The onset of the pandemic has forced unexpected change into the business models of nearly every industry across the country. What was once thought to be a quick dip and recovery has been strung out and grueling for many business owners. Revenues for manufacturing, retail, travel, and tourism are the hardest hit by the economic effects of coronavirus, but many other industries are also affected by closures and economic uncertainty.
With no V-shaped recovery on the horizon, keen market watchers expect the number of companies to file for bankruptcy in 2020 to rival the previous record set in 2009, following the Great Recession of 2008.
This may create the perfect storm for business owners to weigh the question: When is it time to sell or shut down?
An economic slump just maybe one convenient talking point for exiting or shutting down a company, but other businesses may be experiencing atypical demand as a result of consumer behavior in quarantine. Both are good scenarios for business owners to ask whether it’s time to fight on or face up.
Contemplate the Grow-or-Sell Mandate
There is a psychological inflection point where business owners are likely to have serious thoughts about either raising more money to grow or selling the business.
While growing a business, founders are as busy raising new rounds of funding for expansion as they are running the existing operations. When the enthusiasm for fundraising abates, a founder’s mind may move onto the next thing or even retirement. Harvard Business School professor Noam Wasserman calls this weighing of control and value creation the “rich versus king” dilemma. It’s a real psychological trigger to consider an exit.
Weigh the Stress-vs.-Hope Continuum
Business owners spend a great deal of time projecting hope while silently stressing. Hope keeps the ship upright. Stress keeps it moving forward. At some point, however, stress may overcome hope, causing the ship to list.
In a Gallup poll from May 2020, the stress level of small business owners soared. The percentage of male small business owners who said they experienced daily stress jumped to 51% during the pandemic versus 45% before. For female small business owners, that feeling of daily stress surged to 62% versus 38% before.
When stress persists and affects the behavior, health, and rationality of the owner, it is another psychological and strategic reason to look to sell.
Manage the Innovate-or-Die Motivation
There is a price to be paid for not innovating. Today’s Airbnb could be the next Toys "R" Us. Markets change over time and companies that stay out front are rewarded, while those that don’t risk losing market share and revenue.
According to McKinsey Global Innovation Survey, four out of five executives think their existing business models are at risk of being disrupted through new tech in the near future. The pace of technology advances across many industries is both thrilling and a threat. There is a real cost to the constant change in a company or business model, but there is a higher price to be paid for not innovating.
When a founder or owner loses the passion for innovation in a quickly-changing industry, that laissez-faire will begin to make its way into the well-being of the business. Innovation fatigue is another good sign that it’s time to let go.
Don’t Let Perfect Be the Enemy of Good
American financier J.P. Morgan reportedly said, “I made a fortune getting out too soon.” Owners who are contemplating selling a business but holding out for the best offer may want to heed this advice.
It’s important to be realistic about valuation, especially at a time when the acquiring parties are scrutinizing their own financial strength. Owners should assess the most likely sale price now and the greater stretch number, then calculate the time-value between the two figures. A dollar plus interest now may be a safer bet than a 25% chance of $2 in a year.
Recognize Limitations on Expertise
Bob Dylan crooned, “Please get out of the new [road] if you can't lend your hand, for the times they are a-changin'.” Another scenario that is an increasing factor in exits is executive competence in changing industries. Running a media business yesterday demanded a leader with expertise in publishing. That same company today is being displaced by media companies run by data gurus and digital-minded executives.

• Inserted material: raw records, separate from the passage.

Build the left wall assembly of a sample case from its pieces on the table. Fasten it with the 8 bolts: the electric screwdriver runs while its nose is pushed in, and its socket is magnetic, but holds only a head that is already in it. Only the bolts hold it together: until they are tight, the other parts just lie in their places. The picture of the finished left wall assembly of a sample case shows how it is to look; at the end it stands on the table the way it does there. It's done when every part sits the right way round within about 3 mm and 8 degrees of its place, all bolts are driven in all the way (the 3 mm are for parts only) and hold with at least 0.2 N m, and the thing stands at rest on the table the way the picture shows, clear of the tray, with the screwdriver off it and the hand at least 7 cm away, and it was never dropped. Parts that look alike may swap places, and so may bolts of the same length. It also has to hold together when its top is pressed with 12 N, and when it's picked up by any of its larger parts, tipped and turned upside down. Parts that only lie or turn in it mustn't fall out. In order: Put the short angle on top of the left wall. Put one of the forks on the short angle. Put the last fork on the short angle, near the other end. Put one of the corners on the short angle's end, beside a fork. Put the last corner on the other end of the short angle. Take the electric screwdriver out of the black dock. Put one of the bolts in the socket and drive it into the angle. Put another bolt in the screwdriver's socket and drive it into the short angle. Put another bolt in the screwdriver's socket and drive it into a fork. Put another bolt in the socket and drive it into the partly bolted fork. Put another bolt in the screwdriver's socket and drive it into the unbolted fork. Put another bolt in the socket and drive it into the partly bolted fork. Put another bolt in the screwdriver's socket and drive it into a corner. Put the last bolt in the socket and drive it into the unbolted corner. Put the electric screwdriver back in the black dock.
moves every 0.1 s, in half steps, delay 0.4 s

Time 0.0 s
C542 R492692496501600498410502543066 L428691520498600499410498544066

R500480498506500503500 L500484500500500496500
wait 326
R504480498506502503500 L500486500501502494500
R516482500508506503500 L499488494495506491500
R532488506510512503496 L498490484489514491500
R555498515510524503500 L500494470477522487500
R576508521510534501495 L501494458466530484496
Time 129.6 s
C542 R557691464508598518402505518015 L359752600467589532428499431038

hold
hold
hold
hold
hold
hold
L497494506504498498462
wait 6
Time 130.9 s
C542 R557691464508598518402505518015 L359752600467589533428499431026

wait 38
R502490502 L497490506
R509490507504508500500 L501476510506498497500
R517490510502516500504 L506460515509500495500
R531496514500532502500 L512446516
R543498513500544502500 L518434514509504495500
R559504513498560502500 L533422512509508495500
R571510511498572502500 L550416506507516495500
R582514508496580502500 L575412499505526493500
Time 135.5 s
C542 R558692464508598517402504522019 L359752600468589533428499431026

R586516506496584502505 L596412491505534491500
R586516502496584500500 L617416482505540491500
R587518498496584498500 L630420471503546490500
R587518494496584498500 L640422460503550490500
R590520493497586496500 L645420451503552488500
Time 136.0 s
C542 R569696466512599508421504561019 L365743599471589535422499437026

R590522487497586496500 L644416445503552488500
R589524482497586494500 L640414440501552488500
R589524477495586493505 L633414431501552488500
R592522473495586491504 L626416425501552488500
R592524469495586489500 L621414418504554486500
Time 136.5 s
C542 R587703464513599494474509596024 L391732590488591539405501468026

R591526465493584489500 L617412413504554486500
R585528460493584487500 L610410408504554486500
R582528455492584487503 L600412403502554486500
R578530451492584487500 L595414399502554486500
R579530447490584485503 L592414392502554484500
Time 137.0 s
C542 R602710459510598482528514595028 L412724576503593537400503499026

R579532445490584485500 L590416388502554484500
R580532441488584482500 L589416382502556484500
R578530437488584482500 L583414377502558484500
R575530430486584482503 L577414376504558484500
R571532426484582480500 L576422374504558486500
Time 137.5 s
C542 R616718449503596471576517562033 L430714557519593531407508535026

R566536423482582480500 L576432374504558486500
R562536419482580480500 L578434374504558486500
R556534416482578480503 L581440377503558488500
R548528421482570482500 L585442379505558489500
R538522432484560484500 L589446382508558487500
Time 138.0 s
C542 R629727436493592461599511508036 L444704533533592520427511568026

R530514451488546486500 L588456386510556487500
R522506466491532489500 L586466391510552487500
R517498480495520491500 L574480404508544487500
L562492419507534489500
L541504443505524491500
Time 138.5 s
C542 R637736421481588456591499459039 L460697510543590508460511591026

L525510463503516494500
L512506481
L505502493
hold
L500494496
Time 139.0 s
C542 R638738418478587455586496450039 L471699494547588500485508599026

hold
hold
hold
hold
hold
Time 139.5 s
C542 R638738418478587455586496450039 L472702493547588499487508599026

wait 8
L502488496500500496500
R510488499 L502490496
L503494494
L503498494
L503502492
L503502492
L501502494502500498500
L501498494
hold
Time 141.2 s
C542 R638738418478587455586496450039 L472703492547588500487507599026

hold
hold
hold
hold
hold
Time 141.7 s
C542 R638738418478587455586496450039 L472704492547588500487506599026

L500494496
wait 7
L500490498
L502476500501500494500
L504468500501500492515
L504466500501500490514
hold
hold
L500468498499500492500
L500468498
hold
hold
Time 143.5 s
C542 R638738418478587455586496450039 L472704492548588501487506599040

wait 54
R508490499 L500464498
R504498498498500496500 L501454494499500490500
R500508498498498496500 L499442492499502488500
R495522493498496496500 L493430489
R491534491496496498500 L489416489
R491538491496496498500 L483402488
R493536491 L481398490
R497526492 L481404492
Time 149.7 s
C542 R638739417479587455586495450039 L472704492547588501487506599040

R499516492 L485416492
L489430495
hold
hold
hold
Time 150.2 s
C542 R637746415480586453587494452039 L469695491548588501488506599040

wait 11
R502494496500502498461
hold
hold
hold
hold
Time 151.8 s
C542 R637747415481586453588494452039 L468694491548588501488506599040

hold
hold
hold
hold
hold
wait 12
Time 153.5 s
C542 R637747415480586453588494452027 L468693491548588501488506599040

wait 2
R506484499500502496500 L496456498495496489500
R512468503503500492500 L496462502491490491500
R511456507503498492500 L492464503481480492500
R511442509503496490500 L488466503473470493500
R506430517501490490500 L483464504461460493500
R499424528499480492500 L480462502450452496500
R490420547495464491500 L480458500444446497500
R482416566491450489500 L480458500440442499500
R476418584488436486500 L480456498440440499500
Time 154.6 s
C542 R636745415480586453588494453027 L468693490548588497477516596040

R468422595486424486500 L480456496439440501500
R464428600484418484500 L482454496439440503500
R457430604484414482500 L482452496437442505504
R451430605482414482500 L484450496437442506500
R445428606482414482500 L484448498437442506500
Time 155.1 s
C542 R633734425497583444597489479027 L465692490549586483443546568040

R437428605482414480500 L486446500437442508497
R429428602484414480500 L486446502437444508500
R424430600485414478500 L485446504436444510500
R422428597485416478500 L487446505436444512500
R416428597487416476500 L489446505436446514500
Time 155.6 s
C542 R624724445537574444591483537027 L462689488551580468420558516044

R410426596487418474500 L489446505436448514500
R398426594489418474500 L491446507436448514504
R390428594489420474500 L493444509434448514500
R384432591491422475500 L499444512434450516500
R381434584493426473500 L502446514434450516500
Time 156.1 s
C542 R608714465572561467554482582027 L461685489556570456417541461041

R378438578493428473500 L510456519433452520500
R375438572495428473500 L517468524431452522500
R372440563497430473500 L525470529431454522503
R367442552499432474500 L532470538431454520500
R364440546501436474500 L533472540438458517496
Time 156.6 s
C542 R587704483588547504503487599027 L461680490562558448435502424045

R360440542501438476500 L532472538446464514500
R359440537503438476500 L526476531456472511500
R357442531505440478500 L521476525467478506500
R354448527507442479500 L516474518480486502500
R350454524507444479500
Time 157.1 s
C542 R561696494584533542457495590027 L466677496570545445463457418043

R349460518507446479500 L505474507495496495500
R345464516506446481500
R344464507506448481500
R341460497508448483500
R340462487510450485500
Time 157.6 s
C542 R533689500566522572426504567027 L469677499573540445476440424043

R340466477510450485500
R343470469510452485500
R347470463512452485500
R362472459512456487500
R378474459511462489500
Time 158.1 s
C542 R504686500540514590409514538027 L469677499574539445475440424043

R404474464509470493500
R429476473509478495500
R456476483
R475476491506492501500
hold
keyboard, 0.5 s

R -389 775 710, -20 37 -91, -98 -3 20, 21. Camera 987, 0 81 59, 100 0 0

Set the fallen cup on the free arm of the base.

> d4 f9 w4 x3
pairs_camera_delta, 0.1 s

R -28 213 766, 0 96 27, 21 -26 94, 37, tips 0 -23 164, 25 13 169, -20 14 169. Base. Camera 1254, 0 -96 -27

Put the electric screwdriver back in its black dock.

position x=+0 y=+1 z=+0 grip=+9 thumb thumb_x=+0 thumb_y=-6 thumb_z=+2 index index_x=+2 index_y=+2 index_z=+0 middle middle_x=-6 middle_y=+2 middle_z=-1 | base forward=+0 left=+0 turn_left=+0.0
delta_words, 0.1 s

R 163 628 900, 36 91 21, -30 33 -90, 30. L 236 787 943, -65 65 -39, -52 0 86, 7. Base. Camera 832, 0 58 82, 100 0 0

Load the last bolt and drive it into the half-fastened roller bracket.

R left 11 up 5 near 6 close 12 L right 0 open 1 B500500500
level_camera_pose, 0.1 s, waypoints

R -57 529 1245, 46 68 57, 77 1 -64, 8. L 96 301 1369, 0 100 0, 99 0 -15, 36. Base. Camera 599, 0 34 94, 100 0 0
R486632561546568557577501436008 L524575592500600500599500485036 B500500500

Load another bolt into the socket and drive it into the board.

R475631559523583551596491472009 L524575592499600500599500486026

As ego-driven founders know, this is often the hardest of all conclusions to come to, but it's also the most important inflection point for continued growth.
Thread the Needle With a Strategic Partnership
A company’s problems may be institutional, such as having a great sales force but the wrong product, or the converse. It could be that the company has the right product but in a location that makes it expensive to bring goods to market.
Finding a strategic partner for an exit could be the answer. In a survey of 1,300 CEOs in 2018, KPMG found that 33% favor strategic alliances over the next three years, compared with 16% who favor M&As.
Partnering with a company that is a perfect complement to a company’s weaknesses is another way to share risk and improve the company’s growth trajectory. It’s not an exit, but it might be a smart compromise.
There are many triggers that business owners should consider the longevity of their companies and their own health. These external and internal signs are worth noting, especially in today’s uncertain environment. An experienced advisor can play a critical role in making the best decision and seeing it through.